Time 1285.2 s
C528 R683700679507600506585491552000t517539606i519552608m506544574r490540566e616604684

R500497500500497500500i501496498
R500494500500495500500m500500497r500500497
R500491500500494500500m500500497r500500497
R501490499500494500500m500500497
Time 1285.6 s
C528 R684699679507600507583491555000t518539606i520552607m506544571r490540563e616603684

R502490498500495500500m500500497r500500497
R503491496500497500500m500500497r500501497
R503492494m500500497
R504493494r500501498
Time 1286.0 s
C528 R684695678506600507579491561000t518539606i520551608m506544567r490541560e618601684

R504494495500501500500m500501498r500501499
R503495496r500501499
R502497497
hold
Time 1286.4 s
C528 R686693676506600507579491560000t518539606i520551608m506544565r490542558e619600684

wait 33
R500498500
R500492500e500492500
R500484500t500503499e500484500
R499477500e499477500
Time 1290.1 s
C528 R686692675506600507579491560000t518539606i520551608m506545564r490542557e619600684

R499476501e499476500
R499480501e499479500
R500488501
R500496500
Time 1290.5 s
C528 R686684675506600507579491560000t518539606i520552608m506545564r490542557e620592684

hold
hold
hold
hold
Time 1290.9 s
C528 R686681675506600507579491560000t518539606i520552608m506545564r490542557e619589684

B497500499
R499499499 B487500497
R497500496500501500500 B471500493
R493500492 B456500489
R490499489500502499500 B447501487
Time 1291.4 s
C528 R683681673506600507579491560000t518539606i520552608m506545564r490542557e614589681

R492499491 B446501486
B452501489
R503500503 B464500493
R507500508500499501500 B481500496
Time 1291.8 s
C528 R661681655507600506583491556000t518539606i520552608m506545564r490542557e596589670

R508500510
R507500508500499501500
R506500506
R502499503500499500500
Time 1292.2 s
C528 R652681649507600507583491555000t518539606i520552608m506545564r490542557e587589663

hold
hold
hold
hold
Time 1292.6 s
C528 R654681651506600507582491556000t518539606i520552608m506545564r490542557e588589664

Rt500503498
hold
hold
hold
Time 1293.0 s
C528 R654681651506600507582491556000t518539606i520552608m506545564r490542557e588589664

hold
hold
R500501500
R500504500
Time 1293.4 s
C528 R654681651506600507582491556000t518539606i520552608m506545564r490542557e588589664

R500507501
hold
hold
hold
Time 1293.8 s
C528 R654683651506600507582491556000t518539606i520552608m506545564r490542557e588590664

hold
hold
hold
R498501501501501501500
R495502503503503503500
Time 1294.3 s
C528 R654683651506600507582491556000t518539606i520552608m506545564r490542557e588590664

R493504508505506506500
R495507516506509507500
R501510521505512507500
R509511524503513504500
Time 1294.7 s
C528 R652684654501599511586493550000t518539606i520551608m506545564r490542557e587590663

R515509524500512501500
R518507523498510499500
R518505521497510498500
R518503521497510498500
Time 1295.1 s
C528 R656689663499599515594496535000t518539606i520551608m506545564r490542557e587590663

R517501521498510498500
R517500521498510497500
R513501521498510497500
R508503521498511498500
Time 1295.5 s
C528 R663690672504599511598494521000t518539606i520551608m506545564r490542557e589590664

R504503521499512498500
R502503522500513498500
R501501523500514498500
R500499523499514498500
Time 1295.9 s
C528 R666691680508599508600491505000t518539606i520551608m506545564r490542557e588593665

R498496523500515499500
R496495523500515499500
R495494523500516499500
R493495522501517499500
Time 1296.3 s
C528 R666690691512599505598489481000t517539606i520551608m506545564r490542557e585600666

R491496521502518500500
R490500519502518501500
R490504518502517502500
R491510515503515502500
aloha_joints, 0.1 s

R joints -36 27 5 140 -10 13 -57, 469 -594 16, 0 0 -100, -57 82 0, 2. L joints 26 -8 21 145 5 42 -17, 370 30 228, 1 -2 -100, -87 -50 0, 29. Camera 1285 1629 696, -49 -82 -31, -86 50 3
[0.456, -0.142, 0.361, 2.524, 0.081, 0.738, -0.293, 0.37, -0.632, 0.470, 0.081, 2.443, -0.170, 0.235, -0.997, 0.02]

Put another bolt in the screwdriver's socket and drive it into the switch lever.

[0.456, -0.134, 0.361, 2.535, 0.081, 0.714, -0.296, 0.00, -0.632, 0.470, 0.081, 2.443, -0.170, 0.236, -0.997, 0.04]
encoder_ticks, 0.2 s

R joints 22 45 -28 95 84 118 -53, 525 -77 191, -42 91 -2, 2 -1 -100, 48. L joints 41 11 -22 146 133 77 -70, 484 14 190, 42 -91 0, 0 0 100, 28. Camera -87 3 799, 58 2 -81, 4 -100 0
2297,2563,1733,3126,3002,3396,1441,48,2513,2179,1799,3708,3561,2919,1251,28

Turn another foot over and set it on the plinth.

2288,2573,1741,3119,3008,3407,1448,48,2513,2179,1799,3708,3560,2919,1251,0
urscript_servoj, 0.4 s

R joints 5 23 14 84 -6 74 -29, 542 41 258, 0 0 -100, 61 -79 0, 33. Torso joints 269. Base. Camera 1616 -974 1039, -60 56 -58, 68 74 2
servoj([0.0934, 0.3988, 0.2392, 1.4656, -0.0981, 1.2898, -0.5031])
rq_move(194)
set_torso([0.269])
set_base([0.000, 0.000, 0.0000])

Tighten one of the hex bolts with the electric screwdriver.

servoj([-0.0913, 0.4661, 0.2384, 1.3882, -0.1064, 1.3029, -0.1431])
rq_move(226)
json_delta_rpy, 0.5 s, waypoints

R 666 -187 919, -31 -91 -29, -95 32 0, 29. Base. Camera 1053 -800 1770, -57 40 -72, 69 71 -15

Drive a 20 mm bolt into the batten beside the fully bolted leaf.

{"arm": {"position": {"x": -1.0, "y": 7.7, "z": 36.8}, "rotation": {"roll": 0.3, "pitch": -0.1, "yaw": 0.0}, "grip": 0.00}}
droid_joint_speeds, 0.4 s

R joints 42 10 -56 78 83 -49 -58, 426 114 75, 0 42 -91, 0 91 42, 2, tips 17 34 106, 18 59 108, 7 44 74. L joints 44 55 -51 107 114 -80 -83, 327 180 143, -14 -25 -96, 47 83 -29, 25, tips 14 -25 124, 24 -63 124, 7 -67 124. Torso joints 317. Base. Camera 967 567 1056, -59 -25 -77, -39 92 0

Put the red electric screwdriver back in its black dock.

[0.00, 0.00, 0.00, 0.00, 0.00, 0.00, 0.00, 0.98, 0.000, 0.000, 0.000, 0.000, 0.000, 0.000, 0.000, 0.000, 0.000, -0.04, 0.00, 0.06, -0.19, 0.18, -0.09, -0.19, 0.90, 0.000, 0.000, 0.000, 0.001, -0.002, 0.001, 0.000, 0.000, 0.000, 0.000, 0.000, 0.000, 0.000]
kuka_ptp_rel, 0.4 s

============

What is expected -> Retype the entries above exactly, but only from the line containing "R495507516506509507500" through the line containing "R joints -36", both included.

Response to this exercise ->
R495507516506509507500
R501510521505512507500
R509511524503513504500
Time 1294.7 s
C528 R652684654501599511586493550000t518539606i520551608m506545564r490542557e587590663

R515509524500512501500
R518507523498510499500
R518505521497510498500
R518503521497510498500
Time 1295.1 s
C528 R656689663499599515594496535000t518539606i520551608m506545564r490542557e587590663

R517501521498510498500
R517500521498510497500
R513501521498510497500
R508503521498511498500
Time 1295.5 s
C528 R663690672504599511598494521000t518539606i520551608m506545564r490542557e589590664

R504503521499512498500
R502503522500513498500
R501501523500514498500
R500499523499514498500
Time 1295.9 s
C528 R666691680508599508600491505000t518539606i520551608m506545564r490542557e588593665

R498496523500515499500
R496495523500515499500
R495494523500516499500
R493495522501517499500
Time 1296.3 s
C528 R666690691512599505598489481000t517539606i520551608m506545564r490542557e585600666

R491496521502518500500
R490500519502518501500
R490504518502517502500
R491510515503515502500
aloha_joints, 0.1 s

R joints -36 27 5 140 -10 13 -57, 469 -594 16, 0 0 -100, -57 82 0, 2. L joints 26 -8 21 145 5 42 -17, 370 30 228, 1 -2 -100, -87 -50 0, 29. Camera 1285 1629 696, -49 -82 -31, -86 50 3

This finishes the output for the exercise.